Mr McClung put forward that his Unionist stance and loyalty to the Queen were intrinsically linked with his status as a Rangers supporter and suggested 95% of his fellow supporters held the same views. However, in the absence of any evidence regarding the latter, and with the only common factor between supporters being that they wanted the team to perform well, the Tribunal held that the belief did not have the required levels of cogency, cohesion and importance.

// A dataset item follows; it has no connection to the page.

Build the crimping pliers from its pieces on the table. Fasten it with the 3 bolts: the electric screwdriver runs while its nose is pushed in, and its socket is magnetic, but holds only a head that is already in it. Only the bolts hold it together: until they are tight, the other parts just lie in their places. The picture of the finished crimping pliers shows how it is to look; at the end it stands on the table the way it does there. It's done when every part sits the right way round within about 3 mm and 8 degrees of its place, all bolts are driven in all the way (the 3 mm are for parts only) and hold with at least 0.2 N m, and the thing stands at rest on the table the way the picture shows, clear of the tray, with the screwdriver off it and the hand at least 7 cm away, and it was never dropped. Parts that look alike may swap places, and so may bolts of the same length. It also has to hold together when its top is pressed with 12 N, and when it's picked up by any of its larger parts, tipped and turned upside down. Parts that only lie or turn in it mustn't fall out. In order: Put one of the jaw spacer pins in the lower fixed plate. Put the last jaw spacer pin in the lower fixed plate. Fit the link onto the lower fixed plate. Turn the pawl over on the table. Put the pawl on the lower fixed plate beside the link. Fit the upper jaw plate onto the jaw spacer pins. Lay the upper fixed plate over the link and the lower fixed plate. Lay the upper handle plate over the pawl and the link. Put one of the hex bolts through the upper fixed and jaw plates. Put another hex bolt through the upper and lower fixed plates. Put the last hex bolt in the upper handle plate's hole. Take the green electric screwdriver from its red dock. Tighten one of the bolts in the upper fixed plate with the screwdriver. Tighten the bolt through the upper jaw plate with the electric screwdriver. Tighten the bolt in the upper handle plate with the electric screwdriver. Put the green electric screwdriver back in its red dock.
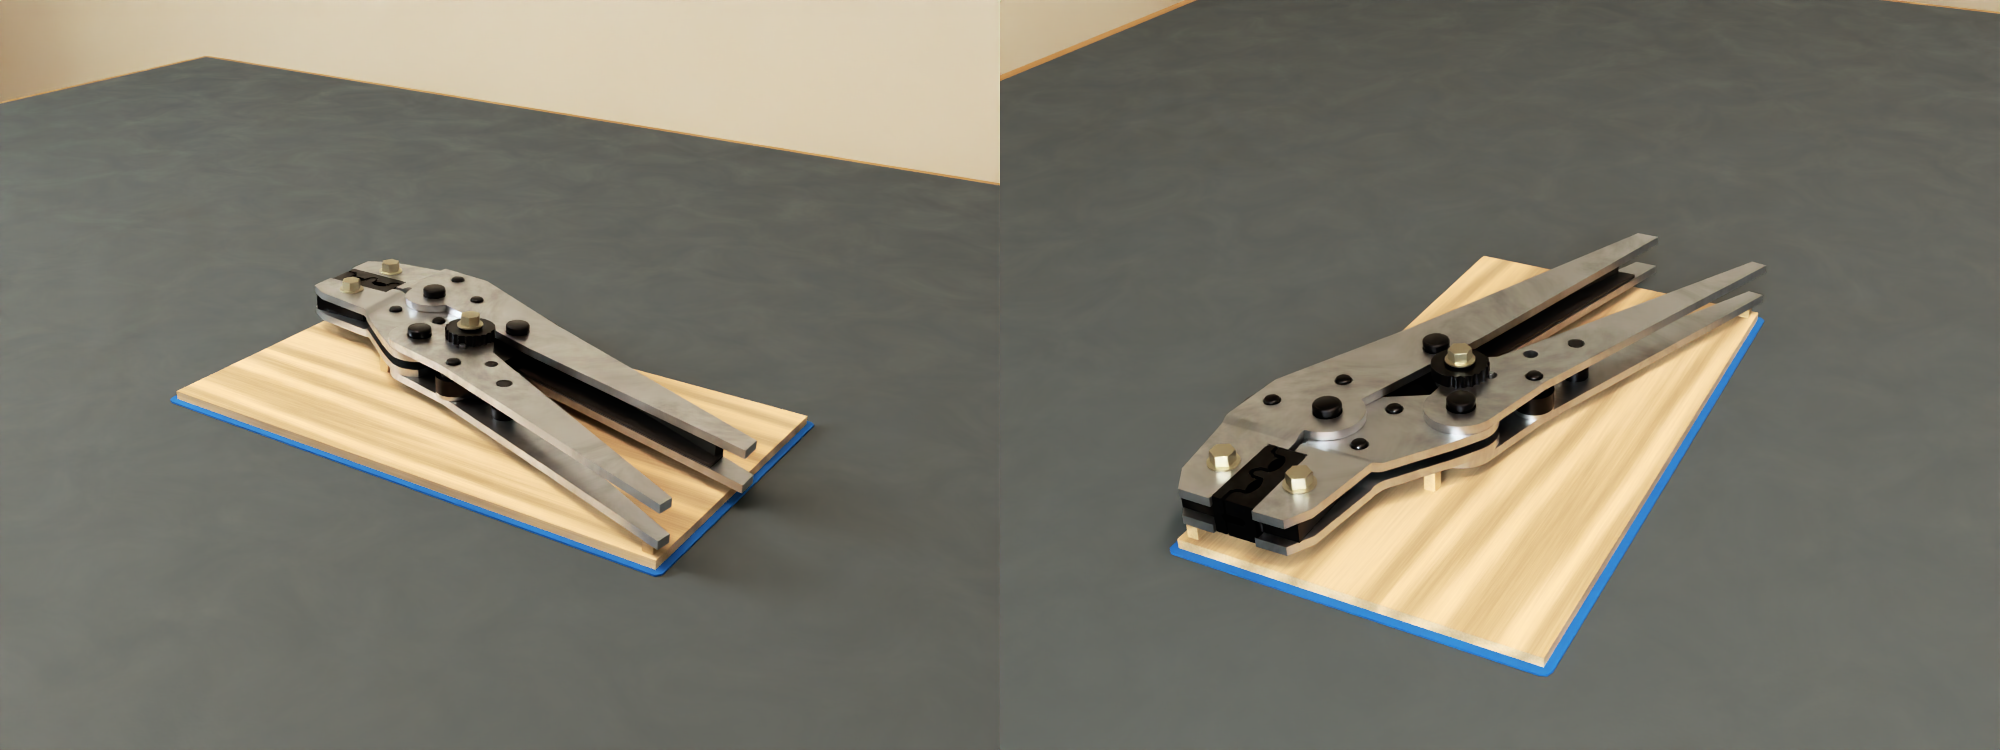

Finally, while the Tribunal accepted that supporting Rangers was undoubtedly worthy of respect, it did not invoke the kind of same respect as matters such as veganism. While the claimant’s belief in supporting Rangers was genuinely held, it didn’t tick the boxes necessary to protect it under the EqA 2010. While this judgment isn’t technically binding on the employment tribunals in England and Wales, it is difficult to see how the English courts would come to a different conclusion if faced with a similar set of facts.
A (legal) privilege denied to many (documents): why investigation reports should be handled with care
In the recent case of University of Dundee v Chakraborty, the EAT reminds litigants that having a document be looked over by legal doesn’t mean that said document necessarily attracts legal privilege.
Before bringing his employment tribunal claim for harassment and race discrimination, the claimant, Mr Chakraborty, raised a grievance under his employer’s Dignity at Work Policy. The employer investigated the grievance, but the grievance investigation report was not finalised until after Mr Chakraborty brought his ET claim. Before the report was shared with the claimant, his employer’s legal counsel made a few amendments, after which the investigator made some further changes.
On the first part of the revised report, the report stated that “Note: This report was amended and reissued on 23.06.2022 following independent legal advice.” After reading this, Mr Chakraborty applied for the disclosure of the original report. His employer resisted this application as they claimed it attracted legal advice privilege. The ET rejected this submission and ordered the disclosure of the original report. His employer appealed this decision.
The EAT dismissed the appeal, holding that the original report was created not in contemplation of litigation but as part of the employer’s response to a grievance under its internal policies. The employer argued that privilege applied retrospectively as it had received legal advice during the creation of the report. The EAT rejected this interpretation and held that, at any rate, it was unclear what legal advice was given just from a comparison of the original and revised report, particularly as the investigator had made her own amendments.
What are some of the takeaways from this case? Well, if there is a real prospect that an individual may bring a claim, first and foremost be mindful of what documents are being created and carefully consider the language used in materials that might be relevant to potential proceedings. All relevant materials may end up finding themselves in front of a Tribunal judge, so it’s advisable to think twice before creating, amending and sending potentially relevant documents/emails. If you are unsure on what steps to take, we recommend seeking legal advice to help avoid planting potential legal landmines that might be inadvertently stepped on at Tribunal.